The SEC Goes To Court
This article is from the archive of The New York Sun before the launch of its new website in 2022. The Sun has neither altered nor updated such articles but will seek to correct any errors, mis-categorizations or other problems introduced during transfer.
This morning lawyers for the Securities and Exchange Commission will march into a federal circuit courthouse in Washington to try to defend yet another SEC regulation that may or may not run afoul of the law. In Goldstein v. SEC, a hedge fund and its adviser argue that the SEC has overstepped its bounds by requiring hedge fund advisers to register in the same way mutual fund advisers currently must. Back in 2004, in the wake of a mutual fund scandal, the SEC concluded that regulating hedge funds would be a logical solution, so the commission pushed through a rule reinterpreting existing laws. This lawsuit challenges the SEC’s authority to make law by redefinition.

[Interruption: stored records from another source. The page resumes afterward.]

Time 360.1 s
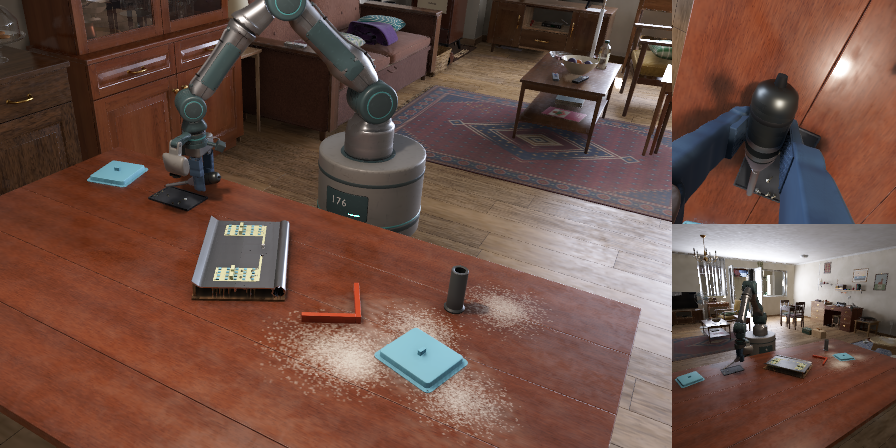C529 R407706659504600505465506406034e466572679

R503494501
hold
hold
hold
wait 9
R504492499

Hedge funds are investment vehicles that cater to institutional investors and wealthy individuals. The funds achieve high returns through entrepreneurial strategies that take advantage of opportunities more traditional investors are too slow or risk-averse to exploit. Hedge fund investing isn’t for everyone, but the funds serve an important economic function, as the Federal Reserve chairman, Alan Greenspan, noted when he criticized the SEC’s attempt to bring such funds under the regulator’s aegis.
The funds escaped SEC scrutiny for most of the period after they were first developed in the late 1940s, in part because everyone correctly believed that the ultra rich investors to whom the funds cater would be smart enough to look after their own interests. Several other agencies, including the Treasury Department, would be on the lookout for any fraud.

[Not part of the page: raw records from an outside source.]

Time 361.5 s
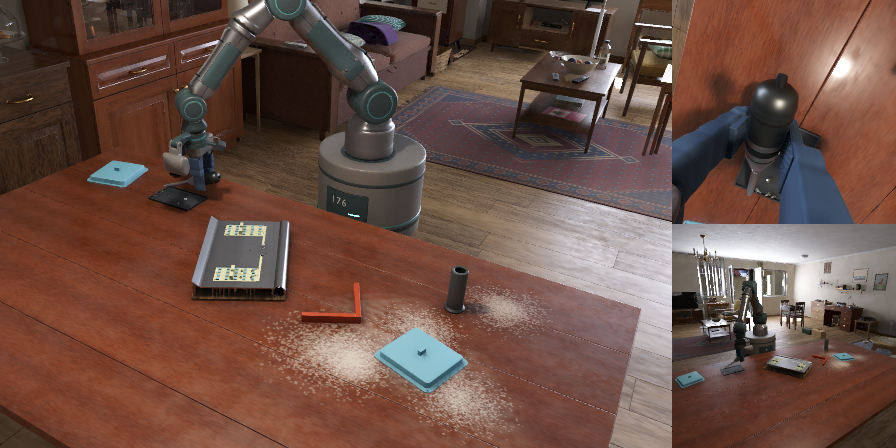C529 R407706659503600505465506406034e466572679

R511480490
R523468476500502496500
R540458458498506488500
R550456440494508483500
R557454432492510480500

That all changed recently. The spectacular collapse of one fund, Long-Term Capital Management, in 1998 propelled the funds into the headlines. Then a different hedge fund came up in an investigation of mutual fund market timing for exploiting the willingness of a mutual fund to engage in the practice. The SEC decided to recover from the embarrassment of its lax enforcement of mutual fund laws by also turning its eyes to hedge funds.
As a first step, the commission has required most hedge fund advisers to register, thus creating a list that would be useful should it opt to regulate them down the road. This rule is under the judicial microscope today. Congress has never told the SEC to regulate hedge funds, but it does require that any investment adviser with more than 15 clients register. Since hedge funds are typically set up as limited partnerships that then solicit the services of an adviser, everyone agrees that under the old interpretation of the law a fund would be a single client that would not trigger the registration requirement.
The SEC, however, has promulgated a new interpretation that looks to the number of partners in the hedge fund to determine whether the adviser must register. It is as if someone tried to argue that a corporate lawyer’s client was not the corporation but its thousands of shareholders as individuals, a lawyer for the petitioner in this case, Gregory Kellor, told us yesterday. What the SEC has done, Mr. Kellor says, is to “infinitely manipulate the term ‘client’ to achieve a regulatory end.”
This case is worth watching for several reasons. First, it is yet another threat to the credibility of an agency that has already been slapped down once by the courts for its slipshod attempt to regulate mutual funds; that case is due back in court next month, although the two cases hinge on different legal issues and the outcomes will not affect each other.
More importantly, the outcome could limit the scope of regulators to interpret congressional mandates creatively. The petitioners argue that although Congress has expanded the reach of current laws to cover new types of investments over the years, it has never expressed its intention to regulate hedge funds. Mr. Kellor notes that the issue is not whether or not hedge funds should be regulated, but who should pass the rules. Our vote is with duly elected representatives – as perilous as that can be – instead of pointy headed investocrats.
The SEC has been reeling for the better part of four years as Enron and WorldCom collapsed in heaps of fraud and especially in the wake of a mutual fund scandal that blossomed right under the agency’s nose. The instinct of the former chairman, William Donaldson, was to respond by expanding the agency’s regulator reach despite the fact that it already had too much on its plate. The new chairman, Christopher Cox, recently told the Wall Street Journal that he would stay the course on some of his predecessor’s policies, including the hedge fund rule. If we’re lucky, the court will use this case to spur him into reconsidering that approach.